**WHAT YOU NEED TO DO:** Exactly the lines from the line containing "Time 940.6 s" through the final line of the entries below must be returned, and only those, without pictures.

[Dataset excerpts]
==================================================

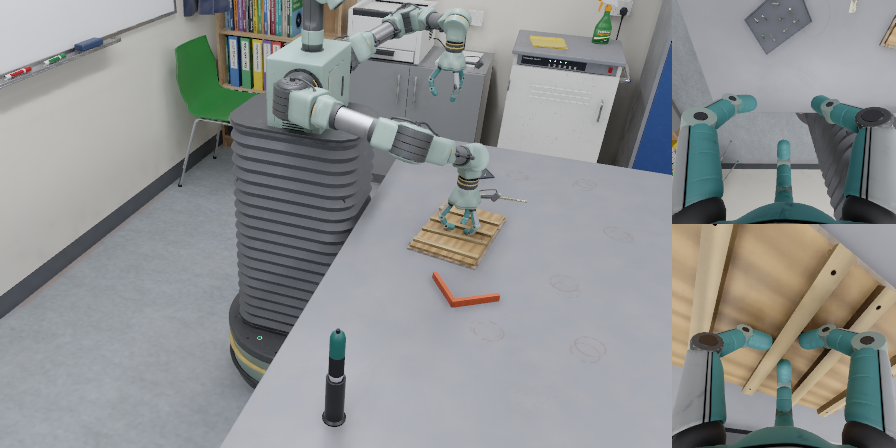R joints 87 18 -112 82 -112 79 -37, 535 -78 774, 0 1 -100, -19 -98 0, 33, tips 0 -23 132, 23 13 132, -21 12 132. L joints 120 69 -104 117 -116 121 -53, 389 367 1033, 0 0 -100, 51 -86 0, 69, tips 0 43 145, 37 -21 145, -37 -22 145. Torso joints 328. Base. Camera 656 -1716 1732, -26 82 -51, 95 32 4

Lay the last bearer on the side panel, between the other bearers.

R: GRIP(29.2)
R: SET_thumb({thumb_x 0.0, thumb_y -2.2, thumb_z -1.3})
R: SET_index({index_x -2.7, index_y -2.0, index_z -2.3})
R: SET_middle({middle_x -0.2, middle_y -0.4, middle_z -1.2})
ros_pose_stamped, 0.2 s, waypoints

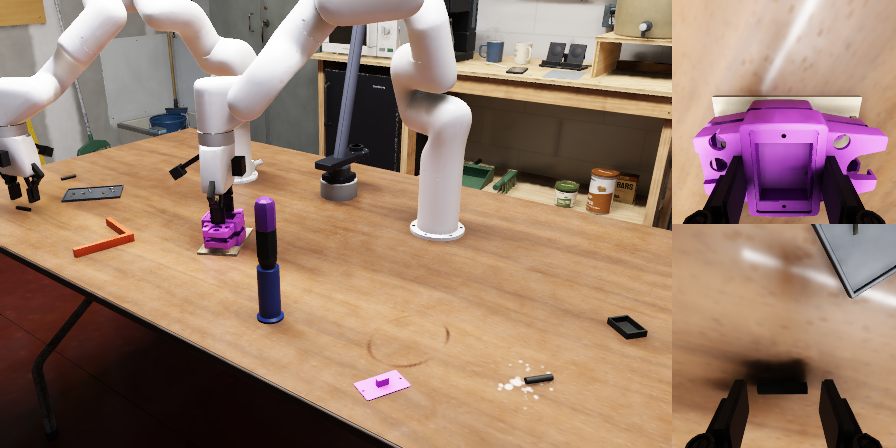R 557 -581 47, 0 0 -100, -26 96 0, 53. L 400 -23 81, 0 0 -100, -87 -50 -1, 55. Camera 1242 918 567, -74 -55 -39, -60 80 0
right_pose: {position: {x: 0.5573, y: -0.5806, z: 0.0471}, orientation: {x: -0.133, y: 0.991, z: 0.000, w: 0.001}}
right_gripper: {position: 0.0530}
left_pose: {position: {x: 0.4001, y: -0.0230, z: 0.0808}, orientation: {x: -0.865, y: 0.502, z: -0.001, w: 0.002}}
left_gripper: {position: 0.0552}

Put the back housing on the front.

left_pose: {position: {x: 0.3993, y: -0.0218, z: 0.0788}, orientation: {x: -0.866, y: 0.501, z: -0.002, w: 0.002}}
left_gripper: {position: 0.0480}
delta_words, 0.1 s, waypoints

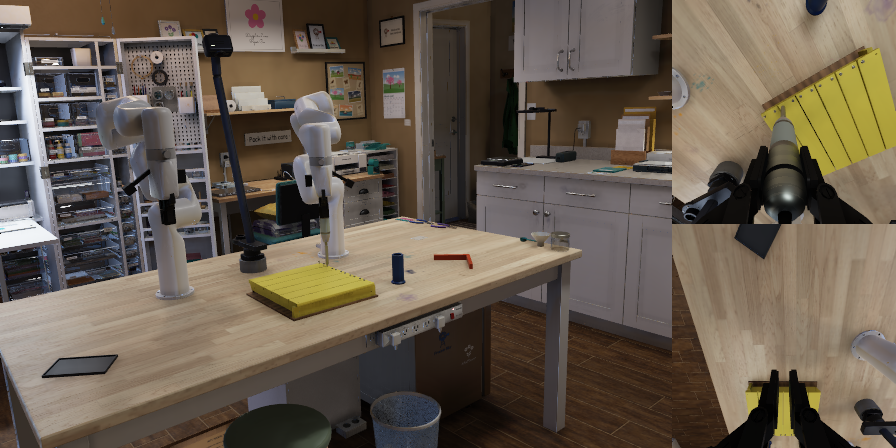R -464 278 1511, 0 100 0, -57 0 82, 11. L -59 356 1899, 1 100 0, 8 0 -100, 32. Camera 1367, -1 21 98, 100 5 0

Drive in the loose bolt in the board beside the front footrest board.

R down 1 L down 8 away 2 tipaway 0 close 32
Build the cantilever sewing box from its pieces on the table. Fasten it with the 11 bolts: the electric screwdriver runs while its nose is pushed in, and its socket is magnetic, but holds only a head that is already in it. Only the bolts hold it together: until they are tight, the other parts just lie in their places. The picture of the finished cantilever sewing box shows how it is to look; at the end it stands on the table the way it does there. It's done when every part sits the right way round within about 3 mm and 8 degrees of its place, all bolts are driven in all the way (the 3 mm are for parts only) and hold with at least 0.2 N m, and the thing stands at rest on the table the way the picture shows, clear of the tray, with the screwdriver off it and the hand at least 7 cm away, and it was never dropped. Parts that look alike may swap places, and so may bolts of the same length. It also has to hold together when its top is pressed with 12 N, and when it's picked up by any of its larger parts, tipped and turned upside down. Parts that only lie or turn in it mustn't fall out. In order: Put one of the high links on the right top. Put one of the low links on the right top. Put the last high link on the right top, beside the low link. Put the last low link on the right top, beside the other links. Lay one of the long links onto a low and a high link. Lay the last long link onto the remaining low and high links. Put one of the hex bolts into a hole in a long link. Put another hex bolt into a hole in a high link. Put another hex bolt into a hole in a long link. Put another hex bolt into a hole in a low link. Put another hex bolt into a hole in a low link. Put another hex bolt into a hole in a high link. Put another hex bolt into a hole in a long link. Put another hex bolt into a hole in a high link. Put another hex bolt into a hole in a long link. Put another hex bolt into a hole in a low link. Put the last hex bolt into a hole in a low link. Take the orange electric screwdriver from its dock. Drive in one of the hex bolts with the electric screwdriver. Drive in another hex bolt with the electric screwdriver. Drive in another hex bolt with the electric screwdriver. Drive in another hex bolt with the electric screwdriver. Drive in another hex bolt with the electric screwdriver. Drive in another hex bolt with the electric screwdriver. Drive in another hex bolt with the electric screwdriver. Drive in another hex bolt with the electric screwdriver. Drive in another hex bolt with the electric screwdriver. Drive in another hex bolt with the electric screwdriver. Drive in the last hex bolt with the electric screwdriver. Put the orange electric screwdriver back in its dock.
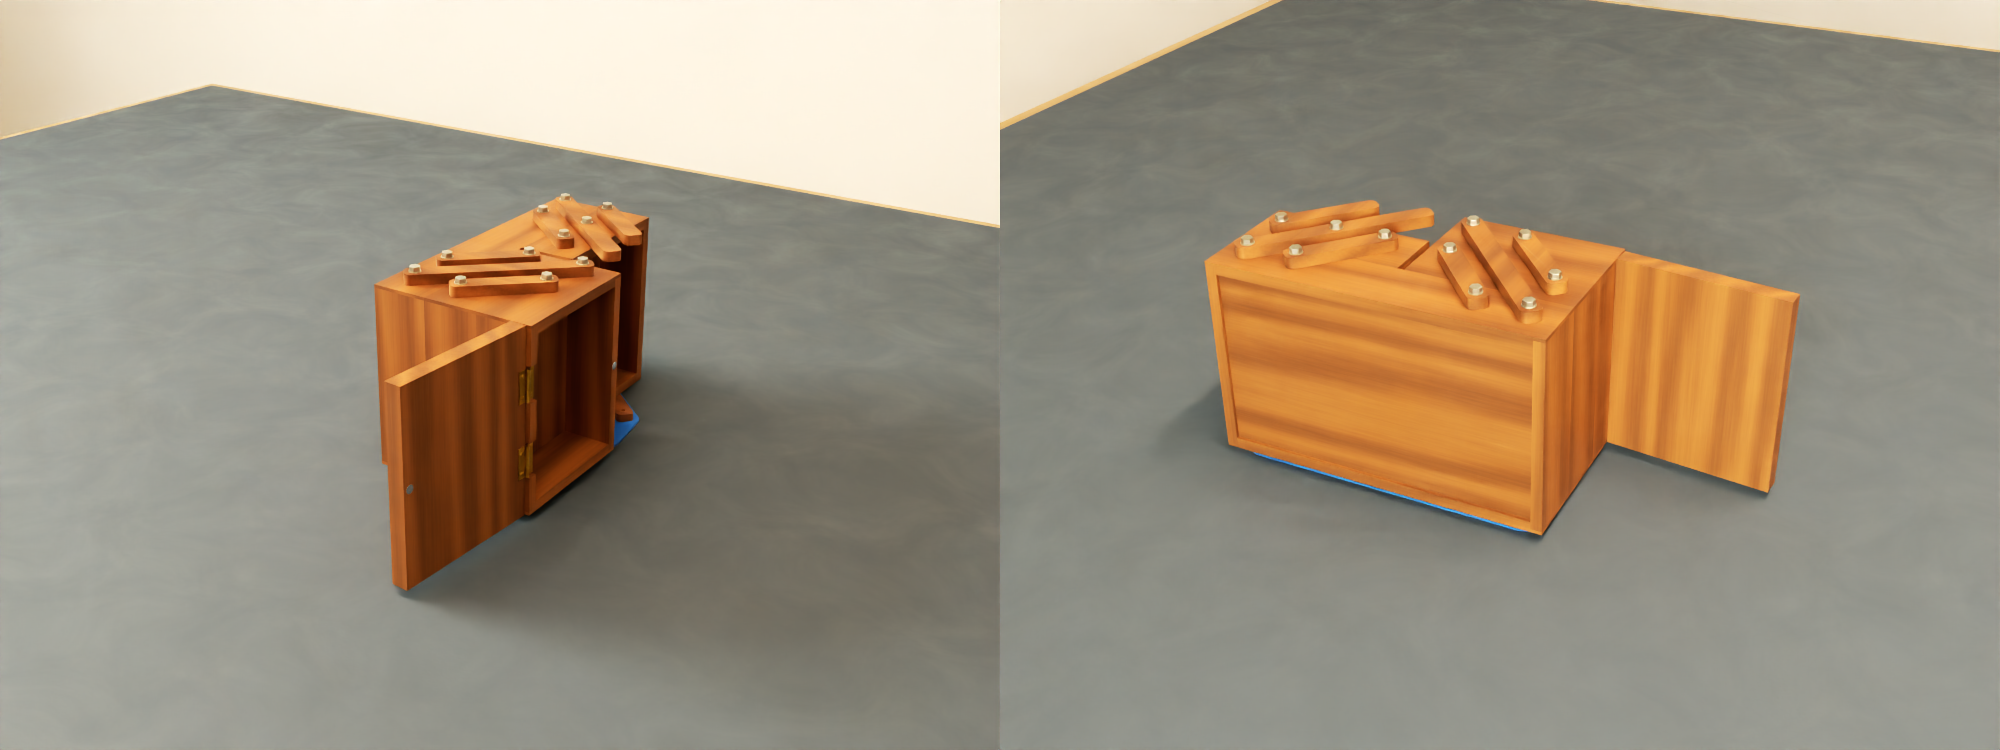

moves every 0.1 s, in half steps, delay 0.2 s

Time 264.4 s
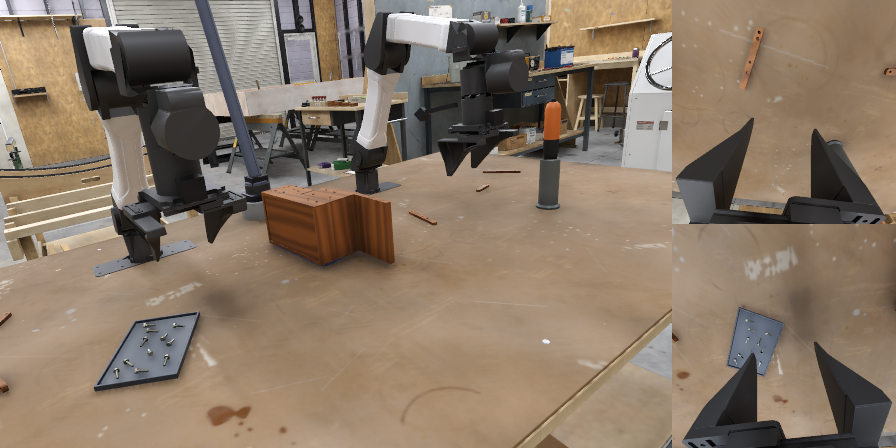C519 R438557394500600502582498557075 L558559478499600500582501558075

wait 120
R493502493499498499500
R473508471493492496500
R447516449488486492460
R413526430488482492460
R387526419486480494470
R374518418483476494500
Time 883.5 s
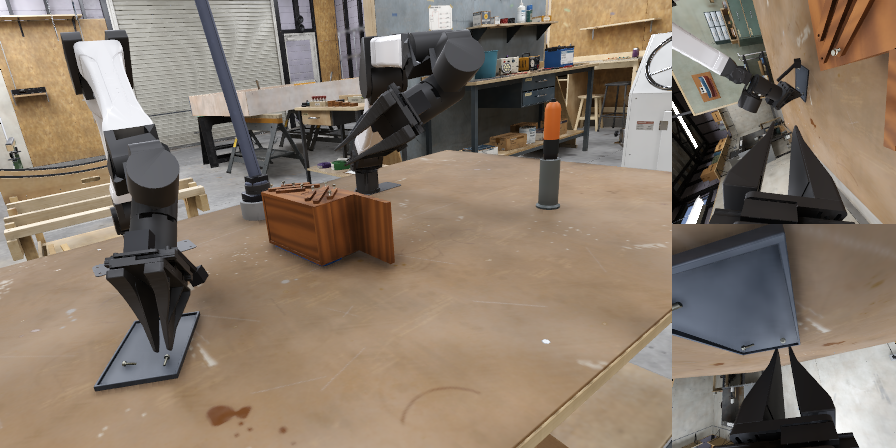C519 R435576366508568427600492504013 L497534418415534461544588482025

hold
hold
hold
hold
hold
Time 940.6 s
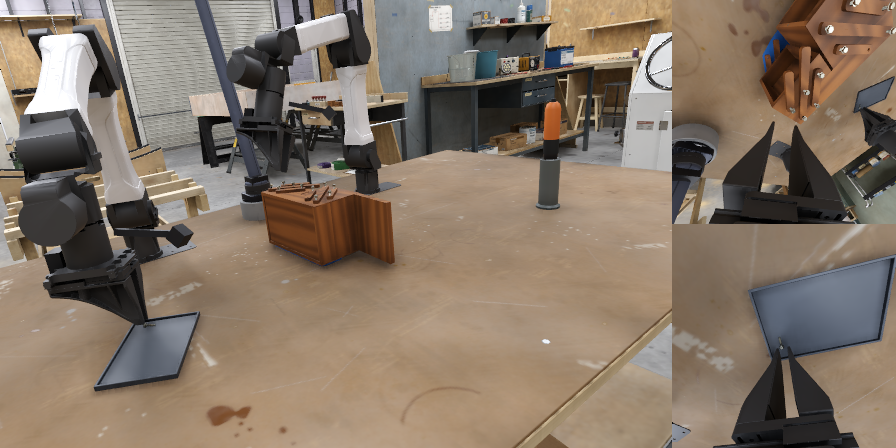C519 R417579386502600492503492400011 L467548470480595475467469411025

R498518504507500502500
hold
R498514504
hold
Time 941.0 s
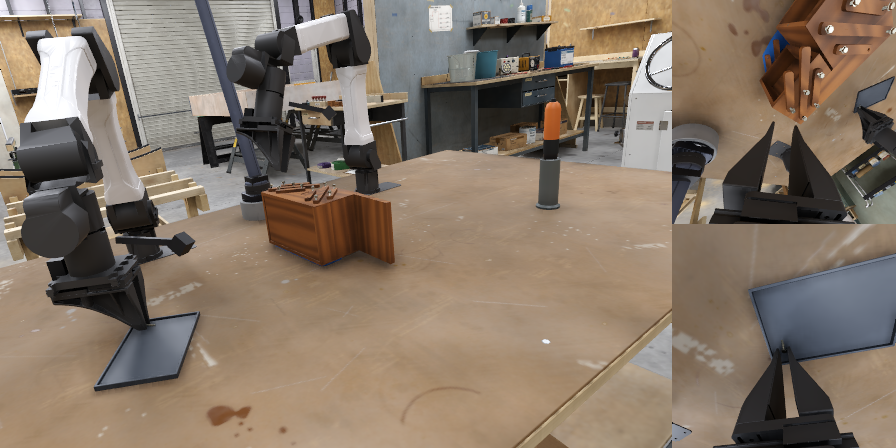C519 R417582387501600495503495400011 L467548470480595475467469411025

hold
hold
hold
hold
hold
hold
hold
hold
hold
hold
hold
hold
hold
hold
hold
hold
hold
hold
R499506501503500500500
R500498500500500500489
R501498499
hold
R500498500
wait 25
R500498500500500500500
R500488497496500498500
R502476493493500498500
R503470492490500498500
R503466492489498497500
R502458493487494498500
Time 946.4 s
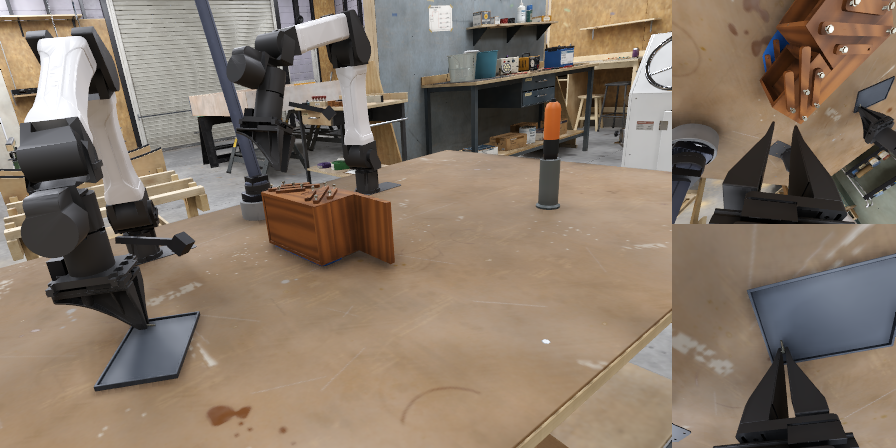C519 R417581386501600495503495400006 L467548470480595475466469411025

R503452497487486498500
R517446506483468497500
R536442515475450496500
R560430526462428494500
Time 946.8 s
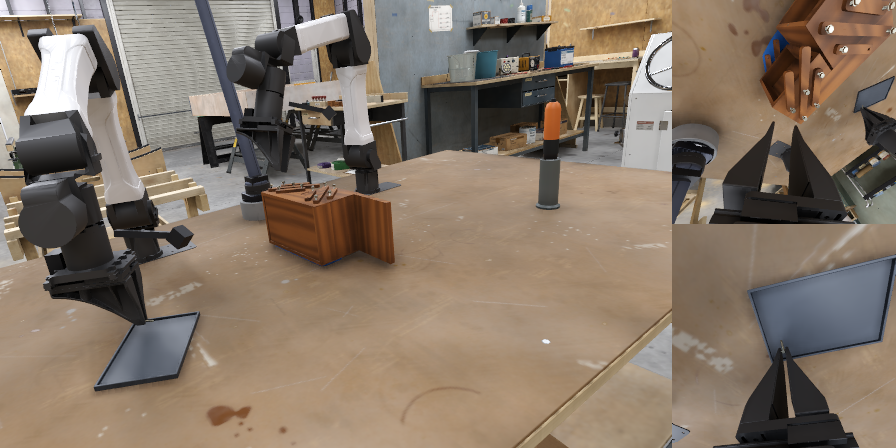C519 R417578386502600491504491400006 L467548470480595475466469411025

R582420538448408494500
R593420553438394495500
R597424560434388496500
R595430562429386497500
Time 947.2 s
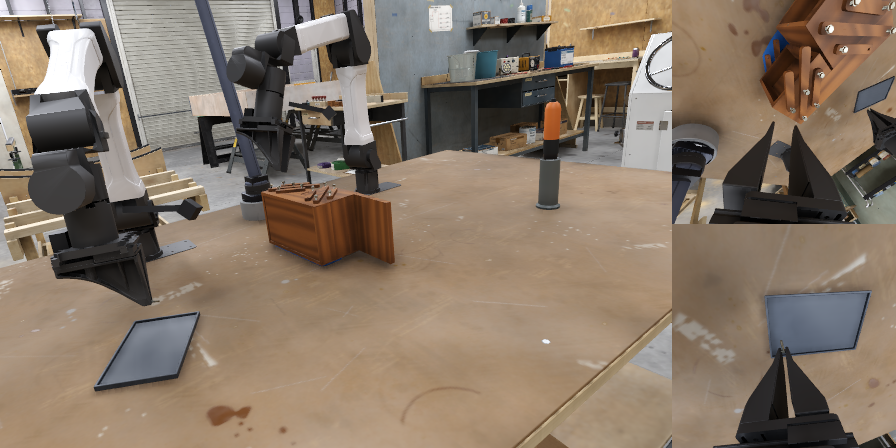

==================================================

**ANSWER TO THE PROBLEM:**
Time 940.6 s
C519 R417579386502600492503492400011 L467548470480595475467469411025

R498518504507500502500
hold
R498514504
hold
Time 941.0 s
C519 R417582387501600495503495400011 L467548470480595475467469411025

hold
hold
hold
hold
hold
hold
hold
hold
hold
hold
hold
hold
hold
hold
hold
hold
hold
hold
R499506501503500500500
R500498500500500500489
R501498499
hold
R500498500
wait 25
R500498500500500500500
R500488497496500498500
R502476493493500498500
R503470492490500498500
R503466492489498497500
R502458493487494498500
Time 946.4 s
C519 R417581386501600495503495400006 L467548470480595475466469411025

R503452497487486498500
R517446506483468497500
R536442515475450496500
R560430526462428494500
Time 946.8 s
C519 R417578386502600491504491400006 L467548470480595475466469411025

R582420538448408494500
R593420553438394495500
R597424560434388496500
R595430562429386497500
Time 947.2 s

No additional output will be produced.